Résistance clandestine

Arrivé au Canada en 1952, Lech Andrzej Czerwinski n’avait que 17 ans au début de la Seconde Guerre mondiale. Il habitait alors à Sosnowiec dans le sud-ouest de la Pologne.

Au début de la guerre, il venait de terminer ces études collégiales. Avec un groupe de six d’étudiants, il avait formé un groupe secret pour discuter d’histoire et s’impliquer dans le changement social.

«Nous savions que la guerre allait venir, c’était inévitable, alors nous nous sommes préparés intellectuellement à y faire face», raconte-t-il.

Durant la guerre, M. Czerwinski s’est joint au mouvement de résistance polonaise clandestin, qui donnait des informations aux alliés anglais et combattait les nazis et les Soviétiques. Il estime que l’implication de la Pologne comme une force alliée n’a pas été reconnue à sa juste valeur.

«Nous étions les premiers à nous battre pour la démocratie. Mais à la fin de la guerre, lorsqu’il y a eu une parade pour les alliés à Londres, nous n’étions même pas invités à y participer», se désole-t-il.

M. Czerwinski se rappelle des exactions contre les intellectuels, surtout du côté allemand. Les premiers camps de concentration étaient d’ailleurs destinés aux intellectuels, étudiants et politiciens polonais. Sa femme avait été emprisonnée à Auschwitz avec sa famille, car son père était un homme politique, nous explique-t-il.

Les Soviétiques n’étaient pas en reste. Dans la forêt de Katyn, des milliers de soldats, d’intellectuels et d’autres membres de l’élite polonaise ont été assassinés par l’Armée rouge au printemps 1940. En 1990, l’URSS a admis avoir autorisé environ 22 000 assassinats de ce type en Pologne occupée.

Derrière son vécu, le survivant ne croit plus à la démocratie. Selon lui, elle est abusée par des gens qui n’ont que des ambitions personnelles. Aujourd’hui, il aimerait que plus de personnes prennent le temps de se questionner sur ce qui se passe dans le monde.

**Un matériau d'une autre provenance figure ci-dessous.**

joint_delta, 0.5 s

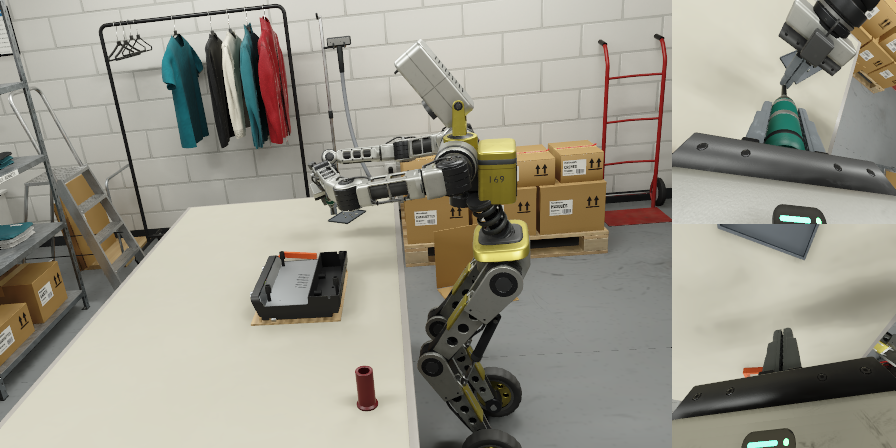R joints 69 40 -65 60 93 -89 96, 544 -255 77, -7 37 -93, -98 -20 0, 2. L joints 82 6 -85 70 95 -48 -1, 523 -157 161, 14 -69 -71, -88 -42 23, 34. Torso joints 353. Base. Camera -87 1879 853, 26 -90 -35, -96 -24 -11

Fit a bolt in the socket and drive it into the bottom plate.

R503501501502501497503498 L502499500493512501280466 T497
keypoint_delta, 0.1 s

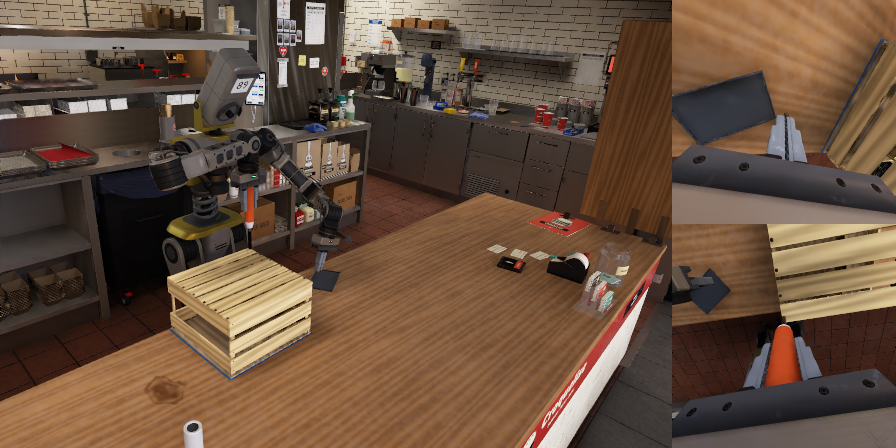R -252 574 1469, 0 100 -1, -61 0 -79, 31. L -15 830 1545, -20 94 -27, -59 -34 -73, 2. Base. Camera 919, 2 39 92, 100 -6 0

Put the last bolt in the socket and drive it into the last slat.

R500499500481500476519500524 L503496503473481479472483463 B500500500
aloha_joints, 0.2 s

« Il n’y a pas de vie sans conflits, et les guerres ne sont que les solutions brutales au manque de compromis » – Lech Andrzej Czerwinski

En compagnie de trois autres polonais de Montréal qui ont vécu cette guerre meurtrière, Mme Babinska et M. Czerwinski ont partagé leurs histoires devant une centaine de personnes à l’Université de Concordia, le 10 septembre.

Pour la professeure d’histoire Alison Rowley, le partage de leurs histoires est monumental.

«J’essaie d’enseigner l’histoire de la Seconde Guerre mondiale à mes étudiants et je leur donne souvent des statistiques, mais ça ne veut rien dire, car les histoires individuelles ont plus de pouvoir. La douleur d’être déporté, d’avoir un parent arrêté et emprisonné ne quitte pas la mémoire des gens», affirme-t-elle.

Après leurs déportations en Russie, plusieurs Polonais se sont exilés dans des camps de réfugiés en Iran, en Inde et en Afrique de l’Est.  Le film «Memory is our homeland» qui trace leurs histoires sera d’ailleurs présenté cette semaine au Cinema du Musée et au Cinéma Moderne.